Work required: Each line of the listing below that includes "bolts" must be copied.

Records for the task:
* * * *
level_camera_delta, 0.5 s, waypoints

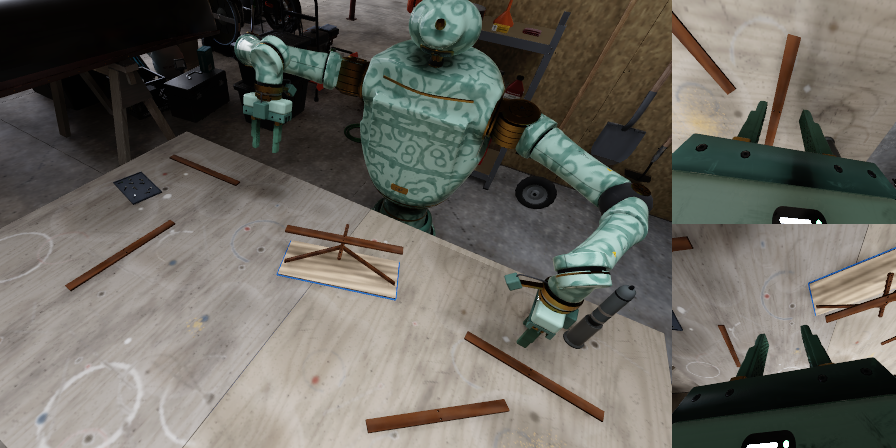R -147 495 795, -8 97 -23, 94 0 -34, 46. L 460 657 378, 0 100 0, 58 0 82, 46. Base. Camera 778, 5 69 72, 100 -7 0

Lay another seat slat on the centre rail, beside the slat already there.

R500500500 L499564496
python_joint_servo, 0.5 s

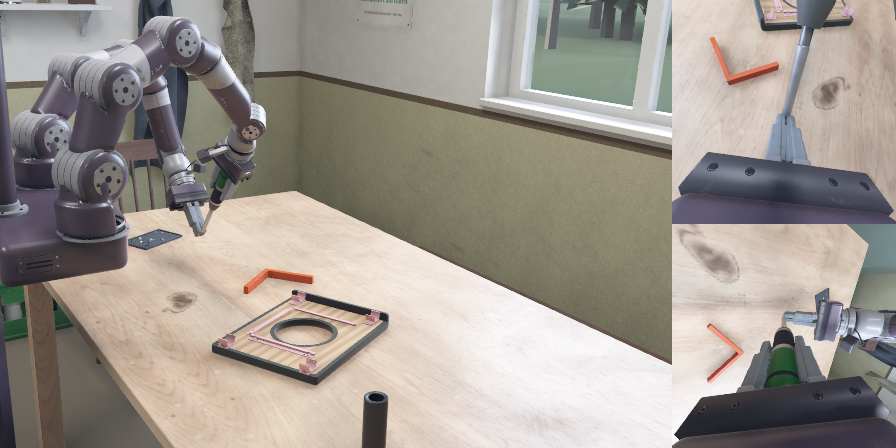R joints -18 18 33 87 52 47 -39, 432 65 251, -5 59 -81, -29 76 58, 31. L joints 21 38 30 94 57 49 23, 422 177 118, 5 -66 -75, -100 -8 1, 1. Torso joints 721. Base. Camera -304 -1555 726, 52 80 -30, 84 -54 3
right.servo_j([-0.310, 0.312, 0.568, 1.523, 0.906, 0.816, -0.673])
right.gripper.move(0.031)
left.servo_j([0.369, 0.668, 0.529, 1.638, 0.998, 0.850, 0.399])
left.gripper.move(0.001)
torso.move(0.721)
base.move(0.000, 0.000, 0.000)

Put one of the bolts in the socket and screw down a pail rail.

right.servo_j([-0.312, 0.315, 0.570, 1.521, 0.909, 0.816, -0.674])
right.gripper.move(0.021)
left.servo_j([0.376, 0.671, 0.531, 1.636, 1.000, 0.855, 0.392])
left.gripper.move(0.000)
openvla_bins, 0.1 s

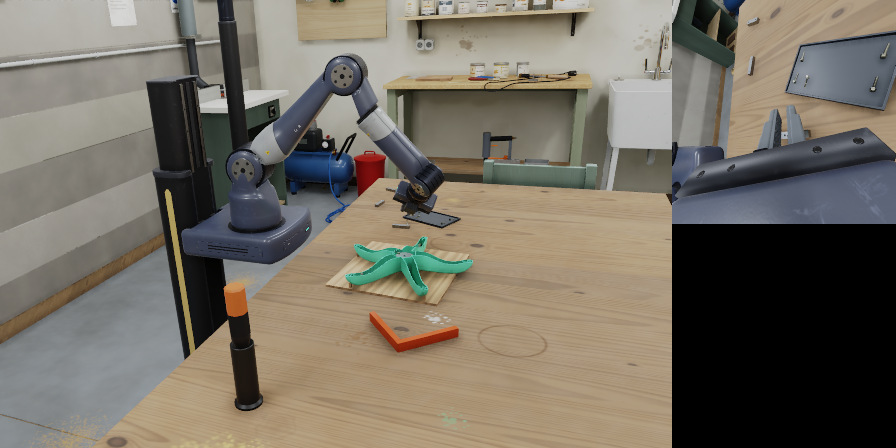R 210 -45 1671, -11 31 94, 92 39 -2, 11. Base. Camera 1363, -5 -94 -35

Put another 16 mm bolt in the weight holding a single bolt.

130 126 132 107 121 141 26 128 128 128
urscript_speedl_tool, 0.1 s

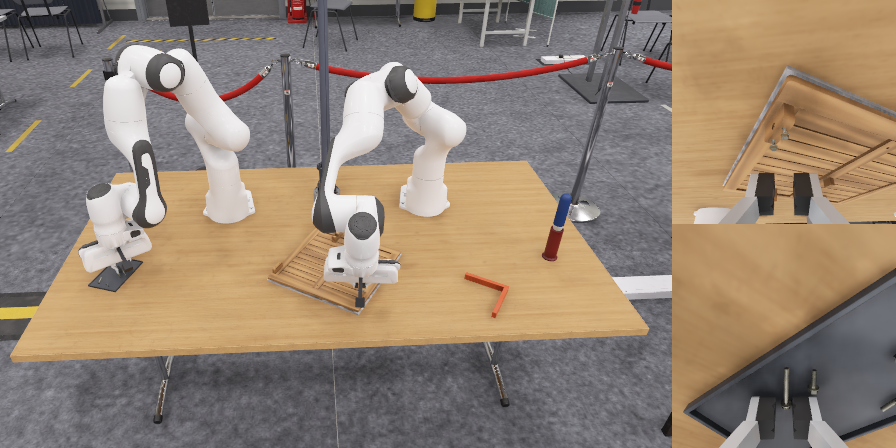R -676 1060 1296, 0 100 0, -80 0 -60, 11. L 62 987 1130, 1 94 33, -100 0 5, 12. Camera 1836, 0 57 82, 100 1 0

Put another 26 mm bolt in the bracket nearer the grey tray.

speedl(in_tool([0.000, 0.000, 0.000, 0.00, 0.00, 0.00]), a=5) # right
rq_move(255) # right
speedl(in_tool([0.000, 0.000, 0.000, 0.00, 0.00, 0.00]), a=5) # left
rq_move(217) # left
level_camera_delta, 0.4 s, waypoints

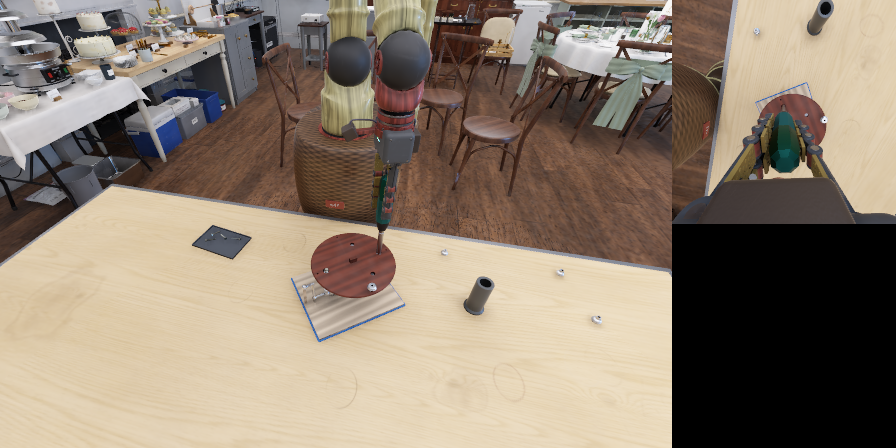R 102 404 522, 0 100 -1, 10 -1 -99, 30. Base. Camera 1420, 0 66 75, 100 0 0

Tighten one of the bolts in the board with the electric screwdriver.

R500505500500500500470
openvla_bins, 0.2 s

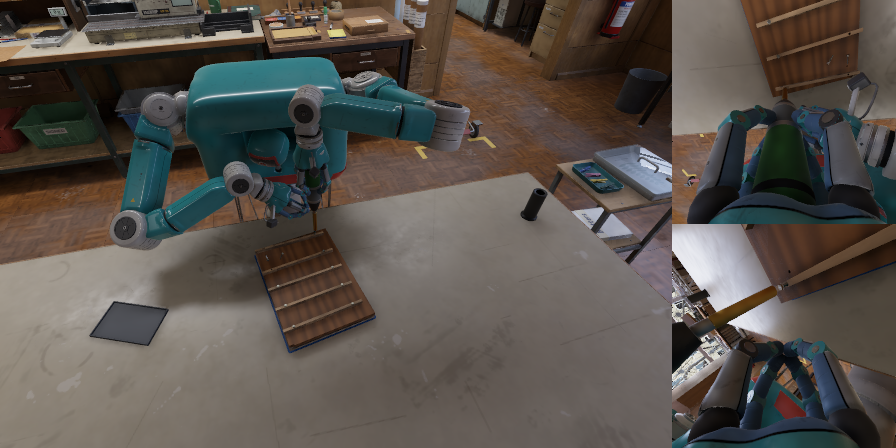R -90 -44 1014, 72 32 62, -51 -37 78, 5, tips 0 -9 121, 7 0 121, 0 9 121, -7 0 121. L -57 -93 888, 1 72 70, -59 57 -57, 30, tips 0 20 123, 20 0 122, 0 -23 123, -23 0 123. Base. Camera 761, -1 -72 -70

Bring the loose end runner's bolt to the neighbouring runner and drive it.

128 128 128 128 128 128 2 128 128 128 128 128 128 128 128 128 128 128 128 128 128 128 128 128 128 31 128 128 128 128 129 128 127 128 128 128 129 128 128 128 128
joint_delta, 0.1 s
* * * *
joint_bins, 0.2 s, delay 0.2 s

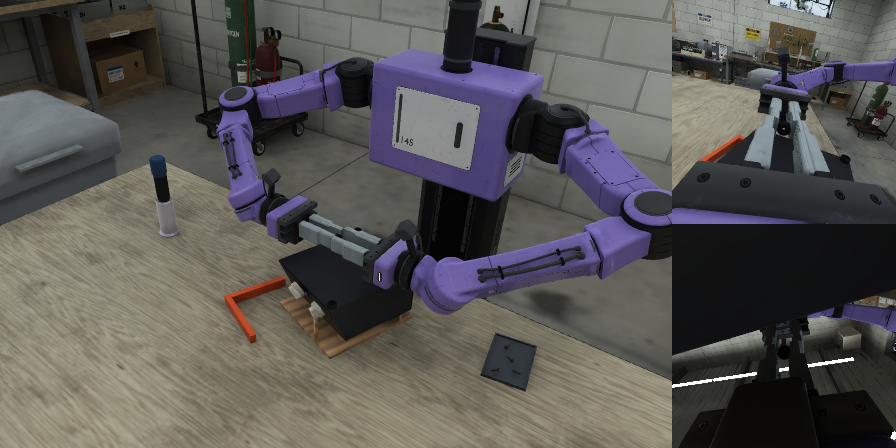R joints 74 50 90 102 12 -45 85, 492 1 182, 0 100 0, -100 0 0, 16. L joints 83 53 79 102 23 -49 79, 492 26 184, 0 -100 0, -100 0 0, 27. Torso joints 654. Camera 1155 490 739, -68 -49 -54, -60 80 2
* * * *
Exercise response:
Put one of the bolts in the socket and screw down a pail rail.
Tighten one of the bolts in the board with the electric screwdriver.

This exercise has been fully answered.